Low cost computing for emerging communities

While many people have been working on the technical challenges of providing low cost computing to emerging communities, a couple of months back I had proposed a different and related challenge to my immediate friends and free software professionals from several organizations. This challenge was not based on how to deliver ever lower cost physical computing, but rather why and how such solutions can and should be delivered through free software. Further, in the project outline I started and others have helped with, I choose to focus on and challenge others to consider how we can make such technology serve communities, not just in traditional roles, but as vehicles for distance education, for enabling cultural participation, for entertainment, for global economic participation, for enabling digital libraries and shared forms of learning, for enabling communities to share and fully enjoy free culture and free knowledge. This ideal was embodied and expressed in my outline within the model of the Hipatia community telecenter project.

I was happy to see this project taken up by groups outside of the free software community, including places as diverse as the Chela which focuses on technical arts and digital culture in Latin America, and a soon to be initiated pilot project in India. However, I also do have a great deal of respect for those who have chosen different approaches or to focus on other aspects and issues facing emerging communities to try and achieve many of the same goals.

Perhaps the best known such project is the MIT Media Labs $100 One Laptop Per Child program. There are others who have looked into this issue from an honest perspective as well. Even in our telecenter project and ideas, we have found it possible to collaborate with those who have different ideas and goals, but understand and are truly interested in serving the needs of emerging communities. There are several others who have ideas for hardware in this area, and while I will not pre-announce anyone else's projects, I will say that there are likely to be many different groups involved in such efforts in the very near future.

All of those I have spoken with or met, or am aware of being interested in the question of emerging communities, even some who are less focused on software freedom, have also chosen to understand the actual communities involved, and work within their real needs, even when considering very different approaches, with one notable exception. All have also been open to cooperation in their respective areas, again with one notable exception that seems determined to sabotage such efforts unless they are done that one companies way.

This one exception chooses to engage in a deliberate disinformation campaign both in public and in private conversations with national governments to sabotage the efforts of others. At the same time, this organization chooses to promote it's own idea divorced from the actual needs of emerging communities and focused purely on their own vision on how to turn such communities into consumers of other people's products. Rather than empowering emerging communities, this organization chooses to sell deliberately crippled versions of their current products and otherwise offers completely ineffective solutions while actively sabotaging the efforts of others.
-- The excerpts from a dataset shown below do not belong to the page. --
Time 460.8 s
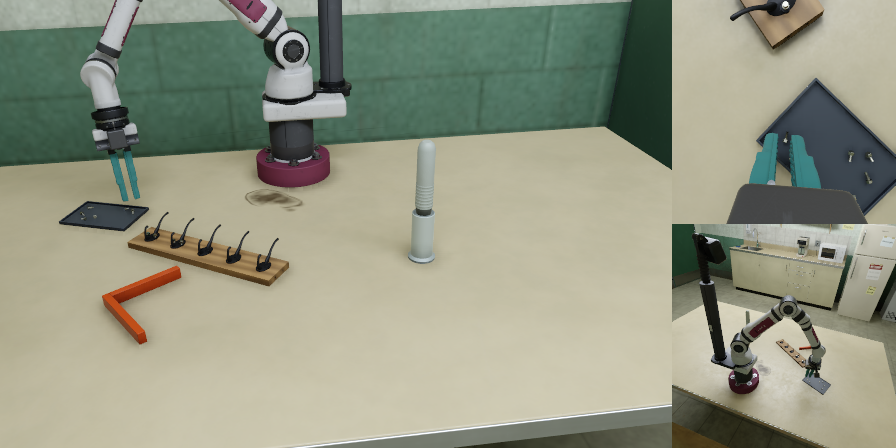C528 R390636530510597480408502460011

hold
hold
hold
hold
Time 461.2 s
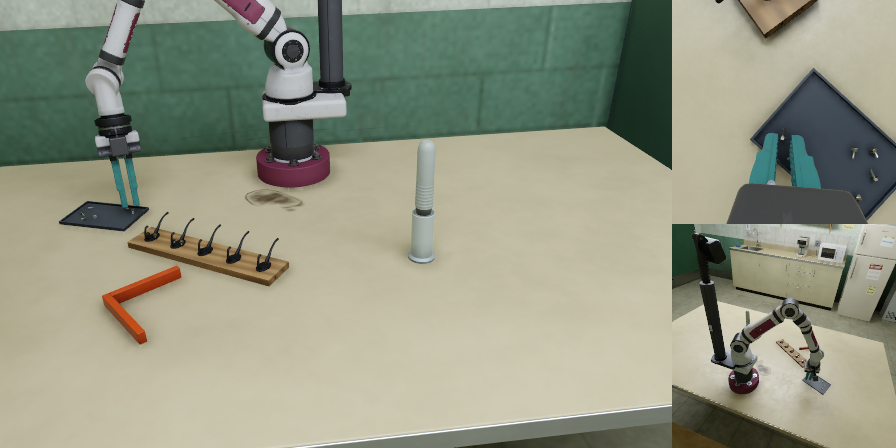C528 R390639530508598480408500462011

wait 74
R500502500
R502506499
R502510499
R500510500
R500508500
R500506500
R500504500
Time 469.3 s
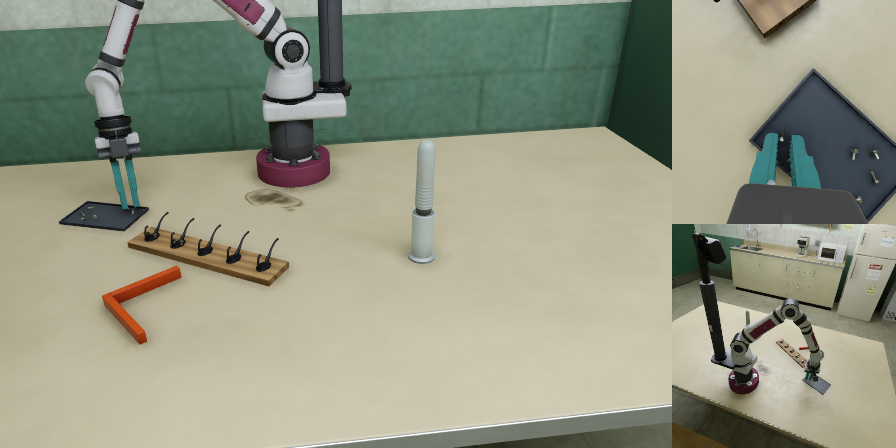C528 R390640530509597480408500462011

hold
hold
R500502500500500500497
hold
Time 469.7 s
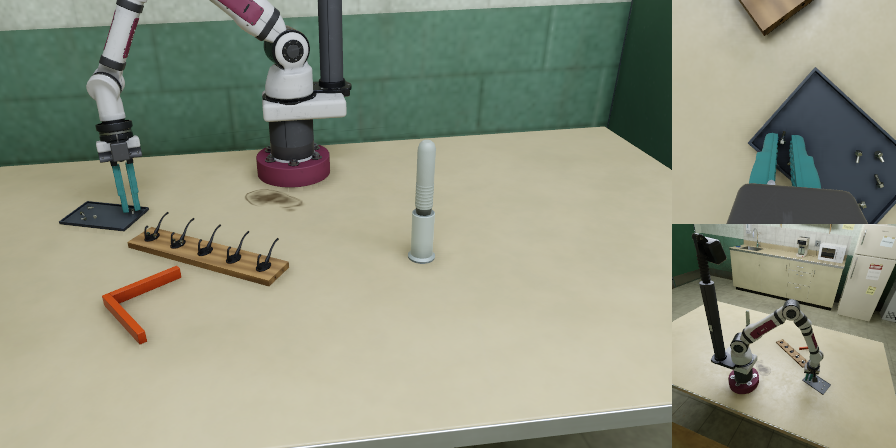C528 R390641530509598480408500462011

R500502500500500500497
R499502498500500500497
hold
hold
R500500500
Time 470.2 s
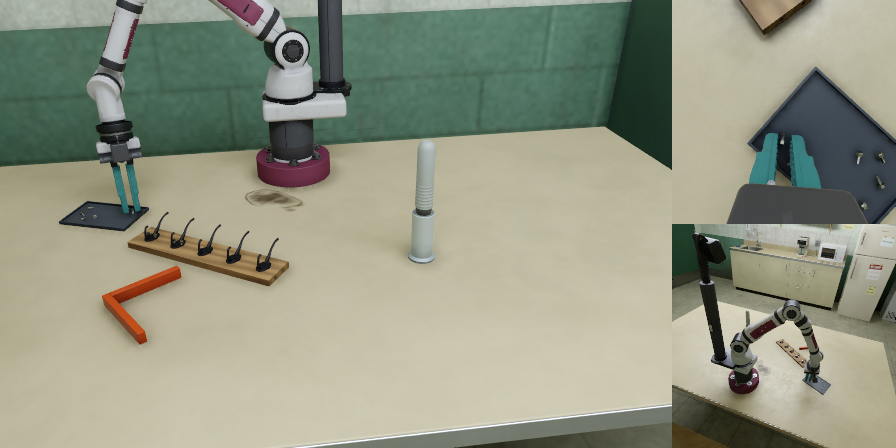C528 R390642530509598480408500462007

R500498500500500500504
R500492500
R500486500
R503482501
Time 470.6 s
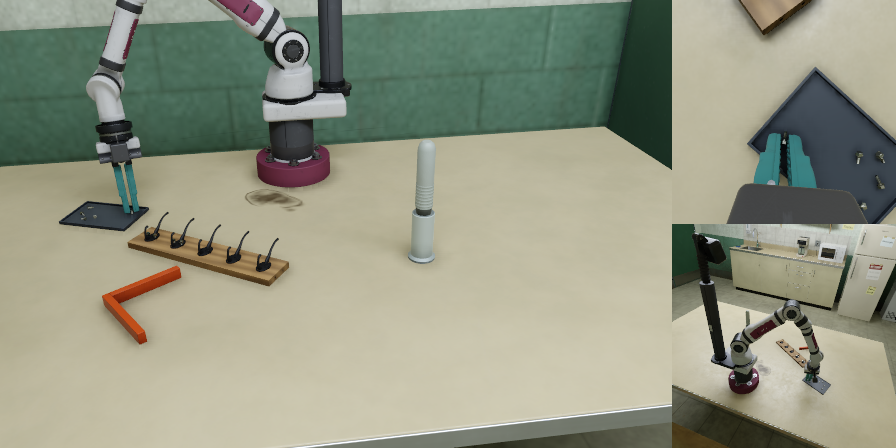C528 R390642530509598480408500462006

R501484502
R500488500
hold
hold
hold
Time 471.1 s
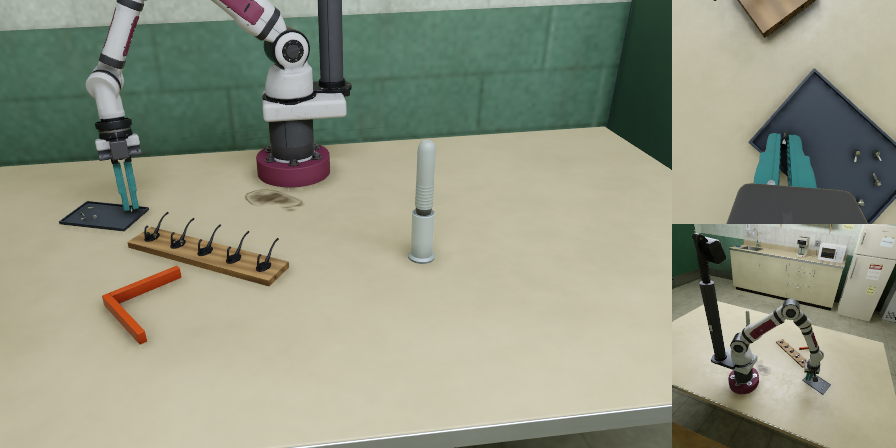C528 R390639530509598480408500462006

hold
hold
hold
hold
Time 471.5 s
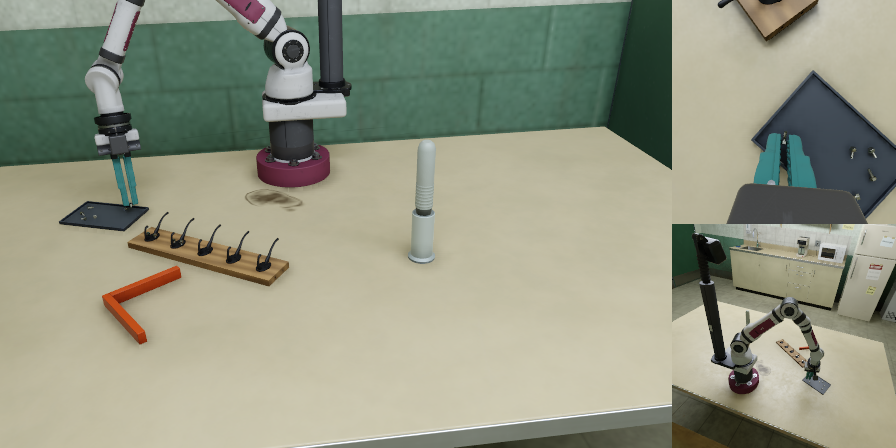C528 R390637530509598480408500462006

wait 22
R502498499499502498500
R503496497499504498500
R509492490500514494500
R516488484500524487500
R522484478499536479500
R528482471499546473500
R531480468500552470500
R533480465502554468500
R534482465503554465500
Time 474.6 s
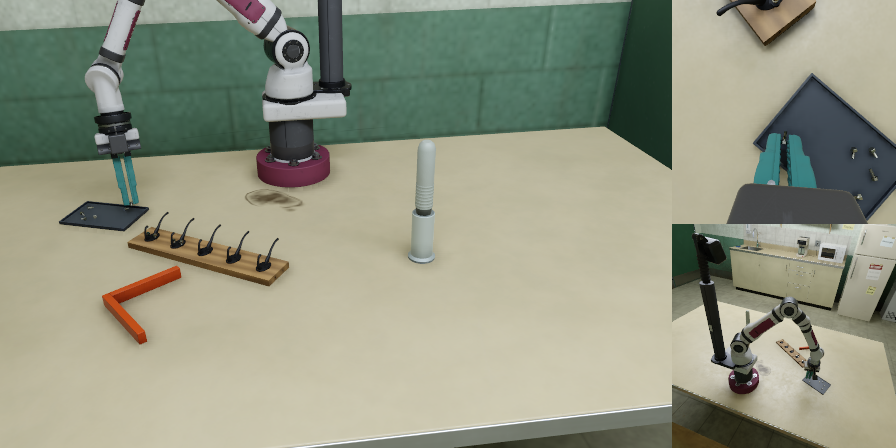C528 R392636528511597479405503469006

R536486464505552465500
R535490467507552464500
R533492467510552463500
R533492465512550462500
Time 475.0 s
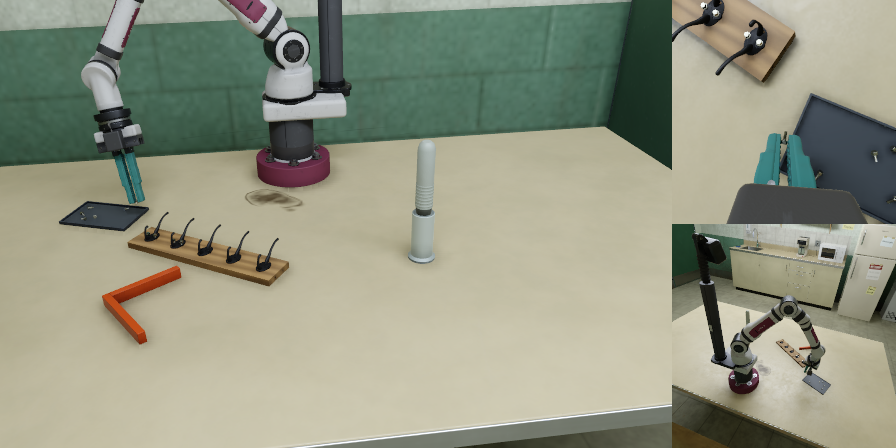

A perfect example is Mr. Gates idea of using cell phones as a means to deliver pre-packaged services developed in and licensed by Microsoft in a restricted fashion by telecom carriers, and hooking them up to television sets. This Microsoft suggests is somehow a "better" solution than the $100 One Laptop per Child project that they try to sabotage, for addressing the "needs" of students in poor communities. Given that these actual needs the $100 laptop had to address included students carrying such machines to and from school, I have to wonder if Microsoft also advocates students carry television sets from their homes each school day.

I envision the use of computer technology for emerging communities as a means to enable them to participate in world culture, and in enabling new educational and economic opportunities where they did not exist before. Unfortunately, it seems Microsoft, alone, sees such communities as places where they can squeeze the last dollar from the world's poor. And so they sabotage others, to meet their own selfish objectives. Some may call it things like anti-trust, or illegal business practices, or even, as suggested by Sergio Amadeu from Brasil, "drug dealer" business practices. I see it simply as the result of a fully selfish organization lead by very selfish individuals.